Кто бы знал! Все эти годы Глория могла бы шлепать Грэма по заднице и заставлять есть по-собачьи — и получать за это деньги!

— В России я работала в банке, — мрачно сказала Татьяна, как будто опаснее места для работы не придумаешь. — В России я голодала.

Глория заметила, что у Татьяны очень живая мимика, и подумала, что это ей досталось от отца-клоуна.
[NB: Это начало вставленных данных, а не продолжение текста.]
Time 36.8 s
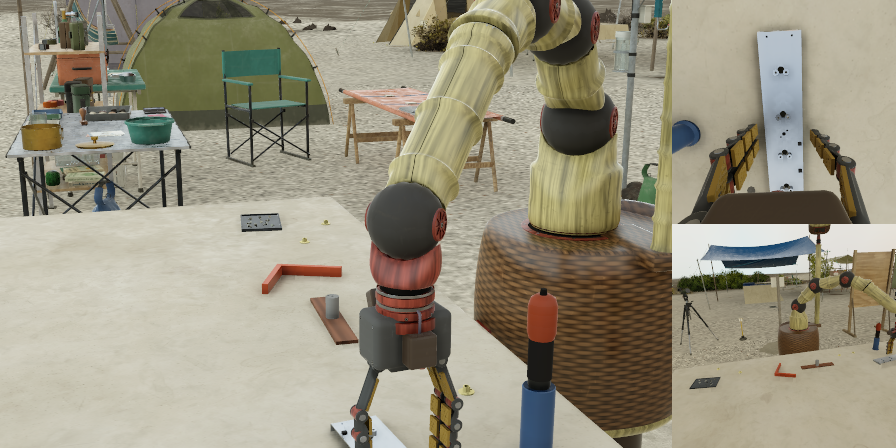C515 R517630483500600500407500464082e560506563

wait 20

В обмен на деньги Татьяна извлекла из недр своего лифчика маленькую розовую визитку и написала на обороте номер мобильного и «спросить Джоджо». Она протянула визитку Глории. На лицевой стороне черными буквами было написано: «Услуги — Сделаем Все, Что Пожелаете!» Восклицательный знак наводил на мысль, что «Услуги» предоставляют аниматоров и воздушные шарики для детских утренников. И клоунов, подумала Глория. Она точно где-то уже видела этот логотип. Разве «Услуги» — не агентство по уборке? Глория не раз замечала их розовые фургончики у себя в квартале, а Пэм обращалась к ним, когда у ее домработницы в прошлом году случилось опущение мочевого пузыря. Глория всегда сама занималась уборкой, ей нравилось убираться. Так она убивала время с пользой.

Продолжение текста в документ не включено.